In the case $\Sigma$ is null, there is no unique splitting! In fact, $N\Sigma$ by the metric definition is part of $T\Sigma$! What you are missing is indeed just the projection: if you fix any choice of a transversal distribution to $T\Sigma$ in $TM$, then you are done: by linear algebra you can decompose any vectorfield in $TM$ into a portion in $T\Sigma$ and a portion in the transversal distributions. In the nondegenerate case the transversal distribution is provided by the normal bundle. In the degenerate case you don't have anything. (Which is why computations always fix, first and foremost, a null frame: once you fix a frame then you have a preferred transversal vector field and the theory goes through. But the choice of null frame is non-unique, which is why you have the entire theory of the GHP calculus.)

To add a few more details:

If $\gamma$ is degenerate, then it is usually said that there is no unique induced connection on $Σ$, however the pullback of the covariant derivative on $M$ can be defined the same way as above, except all the latin indices will be covariant incides, because $\gamma^{ij}$ doesn't exist to raise indices.

That is strictly not true.
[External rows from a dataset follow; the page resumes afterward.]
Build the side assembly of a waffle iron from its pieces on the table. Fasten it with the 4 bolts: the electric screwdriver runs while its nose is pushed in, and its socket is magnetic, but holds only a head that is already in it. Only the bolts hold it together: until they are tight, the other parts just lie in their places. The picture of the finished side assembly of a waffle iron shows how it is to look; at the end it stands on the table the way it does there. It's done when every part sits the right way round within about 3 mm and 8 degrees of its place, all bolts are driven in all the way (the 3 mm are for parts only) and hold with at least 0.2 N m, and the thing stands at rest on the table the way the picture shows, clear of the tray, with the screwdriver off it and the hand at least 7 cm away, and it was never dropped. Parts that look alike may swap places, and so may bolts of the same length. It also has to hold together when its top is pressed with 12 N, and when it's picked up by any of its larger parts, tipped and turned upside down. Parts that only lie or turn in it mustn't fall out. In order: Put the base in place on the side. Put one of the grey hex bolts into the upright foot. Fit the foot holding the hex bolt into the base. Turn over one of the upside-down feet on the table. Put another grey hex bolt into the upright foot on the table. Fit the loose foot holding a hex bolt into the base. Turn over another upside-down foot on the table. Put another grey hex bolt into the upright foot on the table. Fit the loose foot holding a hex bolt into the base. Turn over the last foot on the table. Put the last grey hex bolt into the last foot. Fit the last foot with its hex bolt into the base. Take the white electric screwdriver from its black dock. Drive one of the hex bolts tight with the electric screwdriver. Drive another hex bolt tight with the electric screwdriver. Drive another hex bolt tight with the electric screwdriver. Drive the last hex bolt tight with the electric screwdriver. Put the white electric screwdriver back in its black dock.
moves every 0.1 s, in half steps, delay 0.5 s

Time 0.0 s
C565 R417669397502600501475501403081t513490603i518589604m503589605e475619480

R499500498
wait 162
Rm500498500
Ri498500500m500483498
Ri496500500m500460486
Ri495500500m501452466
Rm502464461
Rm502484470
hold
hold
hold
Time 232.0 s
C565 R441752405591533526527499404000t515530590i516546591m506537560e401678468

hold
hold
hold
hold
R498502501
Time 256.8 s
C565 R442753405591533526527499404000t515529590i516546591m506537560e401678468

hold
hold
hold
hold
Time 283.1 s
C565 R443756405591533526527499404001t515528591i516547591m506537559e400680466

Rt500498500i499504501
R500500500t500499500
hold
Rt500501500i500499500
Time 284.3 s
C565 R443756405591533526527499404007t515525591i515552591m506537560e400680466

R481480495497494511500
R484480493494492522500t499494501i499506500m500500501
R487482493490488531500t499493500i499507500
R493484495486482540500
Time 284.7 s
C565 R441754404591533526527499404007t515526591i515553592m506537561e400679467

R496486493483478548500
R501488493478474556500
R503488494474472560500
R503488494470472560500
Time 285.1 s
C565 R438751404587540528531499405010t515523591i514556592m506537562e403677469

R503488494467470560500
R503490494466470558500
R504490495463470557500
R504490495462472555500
What you have defined is the the pull-back covariant derivative of the pullback of the cotangent bundle on $M$. This does not give you a covariant derivative on the cotangent bundle on $\Sigma$, since there is an ambiguity involved in how to "pushforward" $T^*\Sigma$ to $T^*M$.

Revisiting the example with the two dimensional Minkowski space above, the issue is that given a one form tangent to $\Sigma$ being a level set of $v$, you can write it as, in the coordinate $u$, some function $f(u) ~\mathrm{d}u$. But you do not know how to canonically associate to this one form a one form on $M$: for any function $g(u,v)$, the one form $f(u) ~\mathrm{d}u + g(u,v) ~\mathrm{d}v$ restricts to your given one form on $\Sigma$. So knowing how to differentiate on the pull back of the cotangent bundle doesn't help you do anything with objects in $T^*\Sigma$.

The same mistake cropped up in

So if we are given a tensor on $Σ$, we can express it in terms of greek indices (covariant latin indices can be made covariant greek indices the same way contravariant greeks can be made latin I detailed in the early part of my post)

Contravariant tensors on $\Sigma$ can be expressed in terms of "greek indices", but covariant tensors cannot, because of the ambiguity described above.